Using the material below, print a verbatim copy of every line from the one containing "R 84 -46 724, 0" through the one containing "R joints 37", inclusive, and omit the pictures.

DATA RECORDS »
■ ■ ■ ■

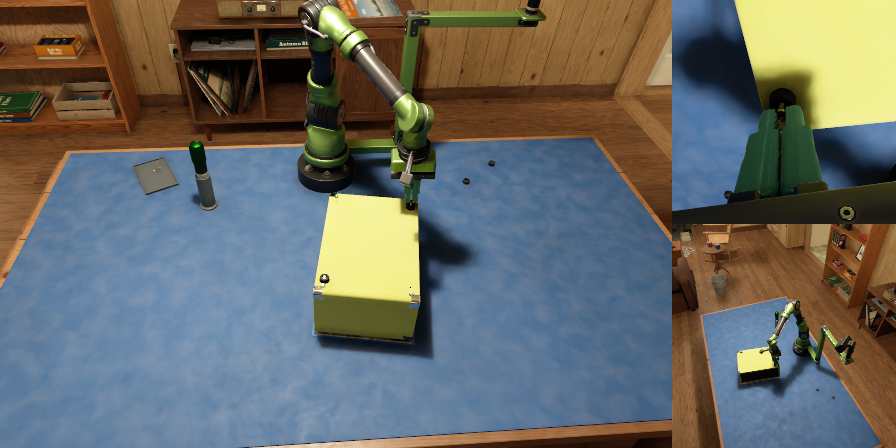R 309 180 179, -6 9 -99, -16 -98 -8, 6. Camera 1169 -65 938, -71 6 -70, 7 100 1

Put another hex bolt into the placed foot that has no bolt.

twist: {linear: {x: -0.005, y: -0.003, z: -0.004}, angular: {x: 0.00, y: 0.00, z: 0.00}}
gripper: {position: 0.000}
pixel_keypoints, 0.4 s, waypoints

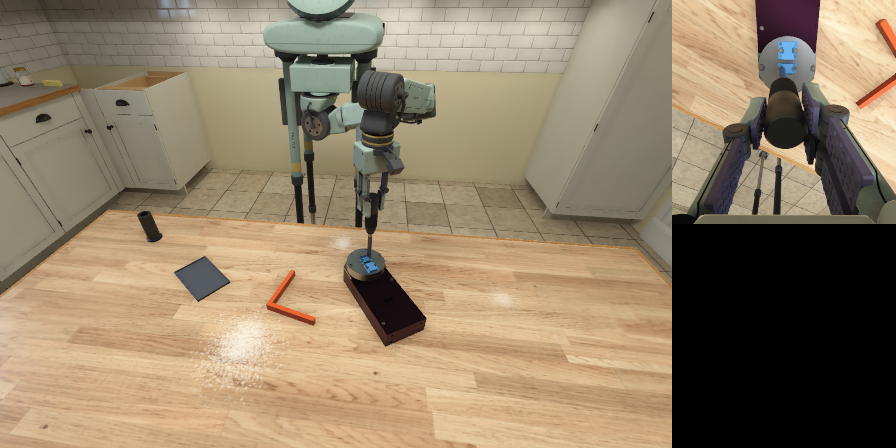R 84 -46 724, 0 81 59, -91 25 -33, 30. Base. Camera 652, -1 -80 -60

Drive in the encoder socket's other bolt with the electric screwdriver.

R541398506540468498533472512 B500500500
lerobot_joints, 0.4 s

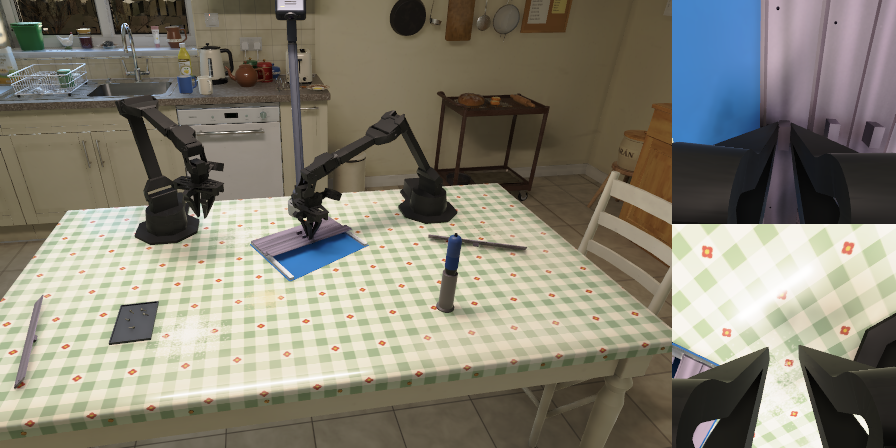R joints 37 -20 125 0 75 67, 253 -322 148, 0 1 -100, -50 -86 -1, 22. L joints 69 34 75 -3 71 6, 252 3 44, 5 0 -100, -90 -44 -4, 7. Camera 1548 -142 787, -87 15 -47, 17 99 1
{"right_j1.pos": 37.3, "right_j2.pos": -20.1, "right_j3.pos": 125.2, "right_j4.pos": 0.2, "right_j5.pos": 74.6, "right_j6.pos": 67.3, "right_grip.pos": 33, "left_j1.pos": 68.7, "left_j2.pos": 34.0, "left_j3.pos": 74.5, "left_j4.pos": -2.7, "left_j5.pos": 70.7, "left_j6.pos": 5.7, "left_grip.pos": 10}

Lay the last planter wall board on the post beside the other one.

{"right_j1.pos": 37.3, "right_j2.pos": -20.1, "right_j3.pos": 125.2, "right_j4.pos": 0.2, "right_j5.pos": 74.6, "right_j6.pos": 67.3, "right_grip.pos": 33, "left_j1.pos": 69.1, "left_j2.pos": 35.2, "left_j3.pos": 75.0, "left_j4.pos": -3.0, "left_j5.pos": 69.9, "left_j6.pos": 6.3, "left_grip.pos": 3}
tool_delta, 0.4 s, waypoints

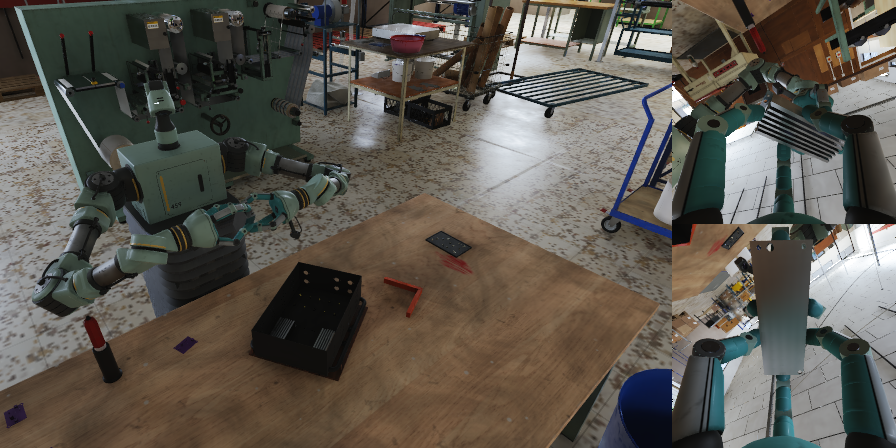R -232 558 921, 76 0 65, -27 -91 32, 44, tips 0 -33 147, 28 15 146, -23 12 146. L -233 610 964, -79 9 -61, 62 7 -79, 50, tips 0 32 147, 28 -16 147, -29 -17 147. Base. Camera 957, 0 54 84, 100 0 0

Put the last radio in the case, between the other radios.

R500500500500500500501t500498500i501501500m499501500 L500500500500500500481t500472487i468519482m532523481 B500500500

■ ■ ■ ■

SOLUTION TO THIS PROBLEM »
R 84 -46 724, 0 81 59, -91 25 -33, 30. Base. Camera 652, -1 -80 -60

Drive in the encoder socket's other bolt with the electric screwdriver.

R541398506540468498533472512 B500500500
lerobot_joints, 0.4 s

R joints 37 -20 125 0 75 67, 253 -322 148, 0 1 -100, -50 -86 -1, 22. L joints 69 34 75 -3 71 6, 252 3 44, 5 0 -100, -90 -44 -4, 7. Camera 1548 -142 787, -87 15 -47, 17 99 1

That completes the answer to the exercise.